In a study published in 2014, the weighted-mean regional surgery rate was found to have increased by 70% from 2005 to 2012, rising from 1,562 to 2,672 cataract surgeries per million inhabitants. The weighted mean number of ophthalmologists per million inhabitants in the region was approximately 62. Cataract-surgery coverage widely varied across Latin America, ranging from 15% in El Salvador, to 77% in Uruguay. Barriers cited included cost of surgery and lack of awareness about available surgical treatment. The number of available ophthalmologists appeared to be adequate, but the number of those who practised eye surgery was unknown.

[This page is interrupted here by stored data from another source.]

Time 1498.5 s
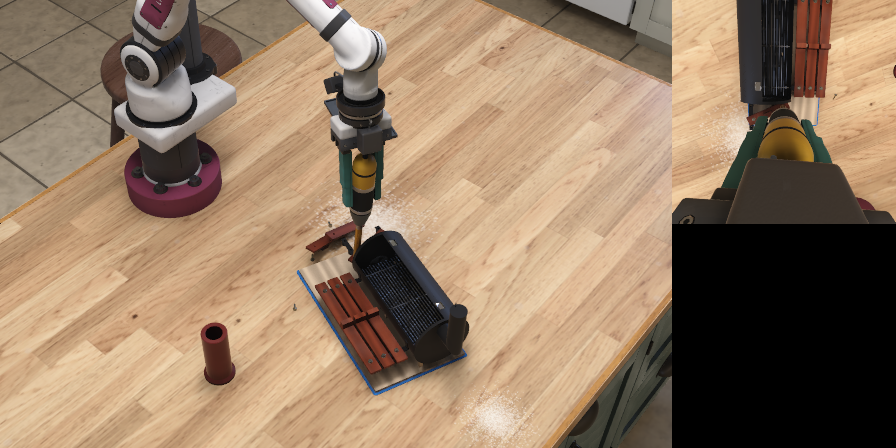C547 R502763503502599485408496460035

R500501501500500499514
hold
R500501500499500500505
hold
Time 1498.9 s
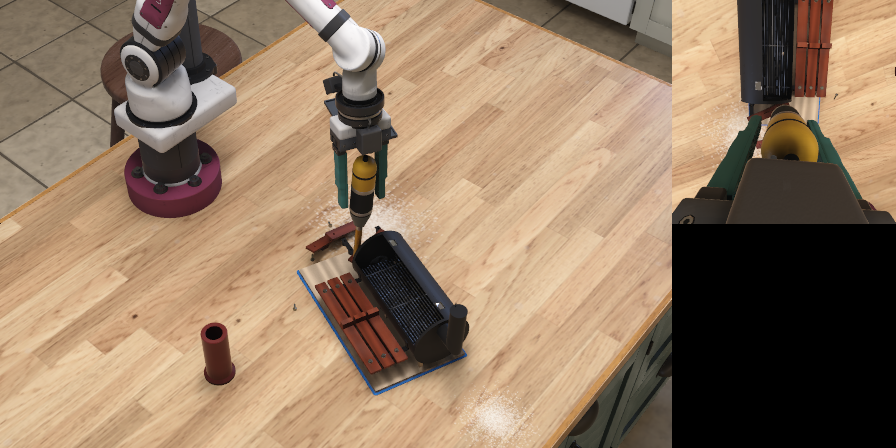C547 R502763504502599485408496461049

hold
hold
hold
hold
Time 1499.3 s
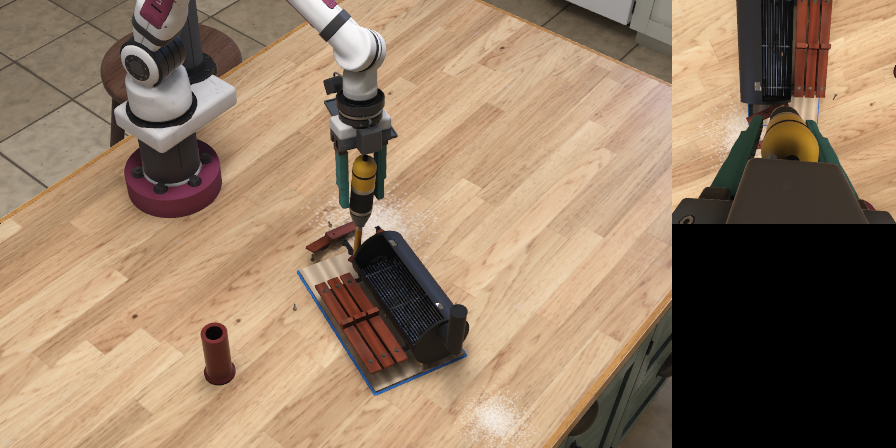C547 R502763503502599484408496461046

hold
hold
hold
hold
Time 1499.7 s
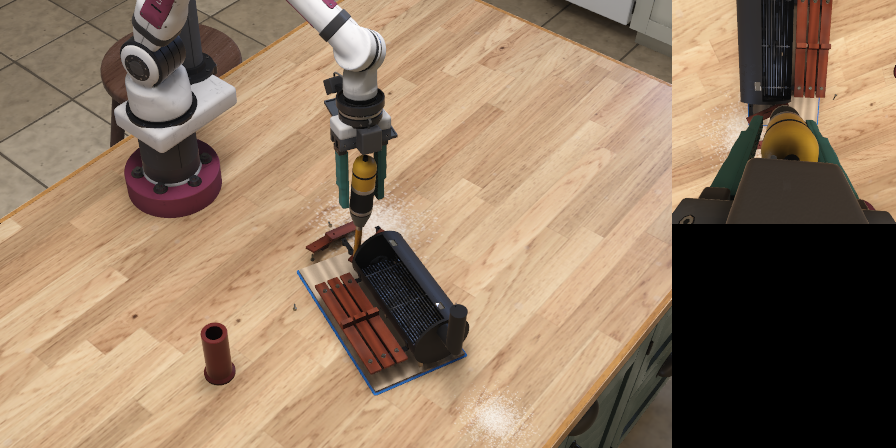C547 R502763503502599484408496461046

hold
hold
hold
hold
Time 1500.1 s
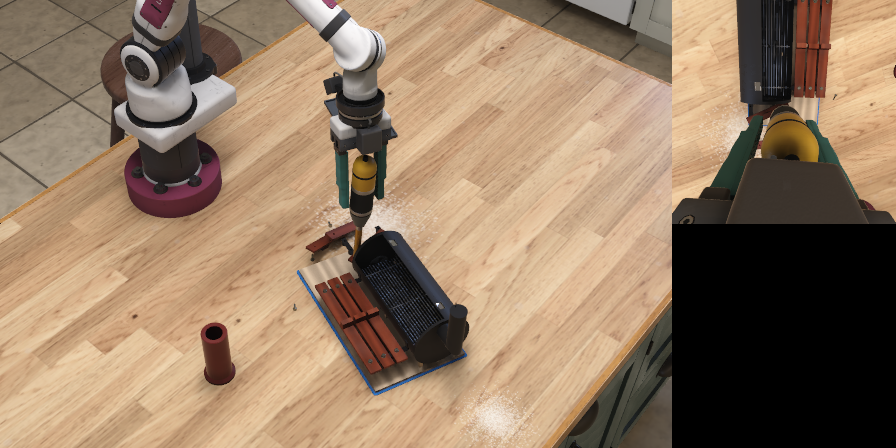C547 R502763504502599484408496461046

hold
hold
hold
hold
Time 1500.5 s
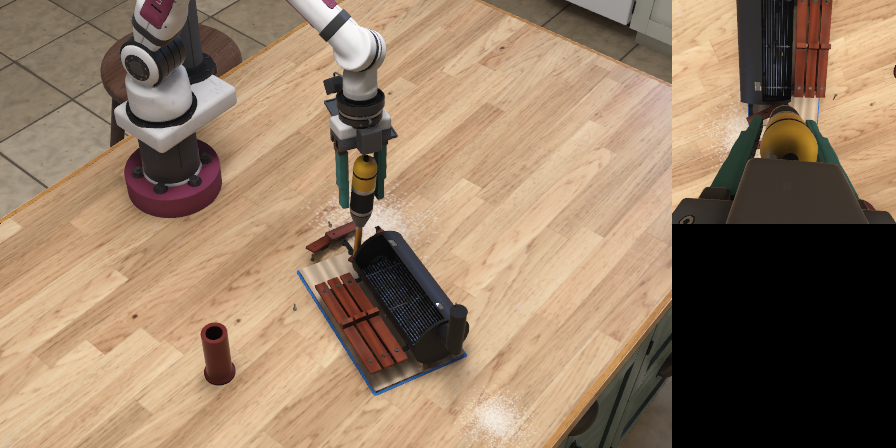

A 2009 study showed that the prevalence of cataract blindness in people 50 years and older ranged from 0.5% in Buenos Aires, to 2.3% in parts of Guatemala. Poor vision due to cataracts ranged from 0.9% in Buenos Aires, to 10.7% in parts of Peru. Cataract-surgical coverage ranged from good in parts of Brazil to poor in Paraguay, Peru, and Guatemala. Visual outcome after cataract surgery was close to conformity with WHO guidelines in Buenos Aires, where more than 80% of post-surgery eyes had visual acuity of 6/18 (20/60) or better, but ranged between 60% and 79% in most of the other regions, and was less than 60% in Guatemala and Peru.

==North America==
===United States===
As of 2011, cataract surgery is the most frequently performed surgical procedure in the United States, with 1.8 million Medicare beneficiaries undergoing the procedure in 2004. This rate is expected to increase as the population ages.